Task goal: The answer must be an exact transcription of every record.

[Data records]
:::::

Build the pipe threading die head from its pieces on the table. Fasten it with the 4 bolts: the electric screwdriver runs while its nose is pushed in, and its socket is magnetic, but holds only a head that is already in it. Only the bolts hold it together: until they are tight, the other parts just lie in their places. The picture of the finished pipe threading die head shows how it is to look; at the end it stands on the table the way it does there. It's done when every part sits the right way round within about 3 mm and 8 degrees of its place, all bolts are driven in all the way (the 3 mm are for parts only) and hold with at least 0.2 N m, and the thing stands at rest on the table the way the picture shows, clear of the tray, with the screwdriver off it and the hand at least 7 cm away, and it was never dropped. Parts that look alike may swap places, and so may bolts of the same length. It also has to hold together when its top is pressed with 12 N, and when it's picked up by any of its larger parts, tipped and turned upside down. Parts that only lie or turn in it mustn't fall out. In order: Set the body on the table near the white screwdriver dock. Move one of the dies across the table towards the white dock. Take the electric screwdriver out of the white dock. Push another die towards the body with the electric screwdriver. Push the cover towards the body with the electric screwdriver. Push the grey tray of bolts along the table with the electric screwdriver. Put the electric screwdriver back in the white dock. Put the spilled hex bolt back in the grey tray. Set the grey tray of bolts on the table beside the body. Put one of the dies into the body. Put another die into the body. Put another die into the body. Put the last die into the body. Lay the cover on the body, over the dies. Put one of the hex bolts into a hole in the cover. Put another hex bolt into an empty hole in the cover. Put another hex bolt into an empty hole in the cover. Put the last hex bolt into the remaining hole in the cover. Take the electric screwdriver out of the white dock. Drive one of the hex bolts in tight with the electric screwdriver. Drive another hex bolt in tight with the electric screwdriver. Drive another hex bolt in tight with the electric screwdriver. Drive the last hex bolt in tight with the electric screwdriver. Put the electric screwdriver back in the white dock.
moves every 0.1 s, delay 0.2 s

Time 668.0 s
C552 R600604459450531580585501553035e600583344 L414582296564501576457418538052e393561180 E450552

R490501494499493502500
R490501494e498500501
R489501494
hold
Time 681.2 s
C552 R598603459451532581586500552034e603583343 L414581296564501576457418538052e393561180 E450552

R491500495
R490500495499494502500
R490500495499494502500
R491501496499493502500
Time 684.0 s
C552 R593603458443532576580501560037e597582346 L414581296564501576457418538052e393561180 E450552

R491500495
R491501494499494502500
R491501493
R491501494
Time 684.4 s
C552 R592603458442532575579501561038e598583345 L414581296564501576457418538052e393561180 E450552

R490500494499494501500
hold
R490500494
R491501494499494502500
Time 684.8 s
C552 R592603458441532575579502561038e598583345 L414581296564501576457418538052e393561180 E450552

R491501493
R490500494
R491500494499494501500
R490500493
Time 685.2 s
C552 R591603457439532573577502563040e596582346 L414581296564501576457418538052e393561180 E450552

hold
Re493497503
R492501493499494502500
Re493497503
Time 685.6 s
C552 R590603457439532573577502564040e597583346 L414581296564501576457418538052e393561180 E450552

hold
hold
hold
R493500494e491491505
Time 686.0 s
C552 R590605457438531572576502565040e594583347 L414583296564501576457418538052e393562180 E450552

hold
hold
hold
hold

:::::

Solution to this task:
Build the pipe threading die head from its pieces on the table. Fasten it with the 4 bolts: the electric screwdriver runs while its nose is pushed in, and its socket is magnetic, but holds only a head that is already in it. Only the bolts hold it together: until they are tight, the other parts just lie in their places. The picture of the finished pipe threading die head shows how it is to look; at the end it stands on the table the way it does there. It's done when every part sits the right way round within about 3 mm and 8 degrees of its place, all bolts are driven in all the way (the 3 mm are for parts only) and hold with at least 0.2 N m, and the thing stands at rest on the table the way the picture shows, clear of the tray, with the screwdriver off it and the hand at least 7 cm away, and it was never dropped. Parts that look alike may swap places, and so may bolts of the same length. It also has to hold together when its top is pressed with 12 N, and when it's picked up by any of its larger parts, tipped and turned upside down. Parts that only lie or turn in it mustn't fall out. In order: Set the body on the table near the white screwdriver dock. Move one of the dies across the table towards the white dock. Take the electric screwdriver out of the white dock. Push another die towards the body with the electric screwdriver. Push the cover towards the body with the electric screwdriver. Push the grey tray of bolts along the table with the electric screwdriver. Put the electric screwdriver back in the white dock. Put the spilled hex bolt back in the grey tray. Set the grey tray of bolts on the table beside the body. Put one of the dies into the body. Put another die into the body. Put another die into the body. Put the last die into the body. Lay the cover on the body, over the dies. Put one of the hex bolts into a hole in the cover. Put another hex bolt into an empty hole in the cover. Put another hex bolt into an empty hole in the cover. Put the last hex bolt into the remaining hole in the cover. Take the electric screwdriver out of the white dock. Drive one of the hex bolts in tight with the electric screwdriver. Drive another hex bolt in tight with the electric screwdriver. Drive another hex bolt in tight with the electric screwdriver. Drive the last hex bolt in tight with the electric screwdriver. Put the electric screwdriver back in the white dock.
moves every 0.1 s, delay 0.2 s

Time 668.0 s
C552 R600604459450531580585501553035e600583344 L414582296564501576457418538052e393561180 E450552

R490501494499493502500
R490501494e498500501
R489501494
hold
Time 681.2 s
C552 R598603459451532581586500552034e603583343 L414581296564501576457418538052e393561180 E450552

R491500495
R490500495499494502500
R490500495499494502500
R491501496499493502500
Time 684.0 s
C552 R593603458443532576580501560037e597582346 L414581296564501576457418538052e393561180 E450552

R491500495
R491501494499494502500
R491501493
R491501494
Time 684.4 s
C552 R592603458442532575579501561038e598583345 L414581296564501576457418538052e393561180 E450552

R490500494499494501500
hold
R490500494
R491501494499494502500
Time 684.8 s
C552 R592603458441532575579502561038e598583345 L414581296564501576457418538052e393561180 E450552

R491501493
R490500494
R491500494499494501500
R490500493
Time 685.2 s
C552 R591603457439532573577502563040e596582346 L414581296564501576457418538052e393561180 E450552

hold
Re493497503
R492501493499494502500
Re493497503
Time 685.6 s
C552 R590603457439532573577502564040e597583346 L414581296564501576457418538052e393561180 E450552

hold
hold
hold
R493500494e491491505
Time 686.0 s
C552 R590605457438531572576502565040e594583347 L414583296564501576457418538052e393562180 E450552

hold
hold
hold
hold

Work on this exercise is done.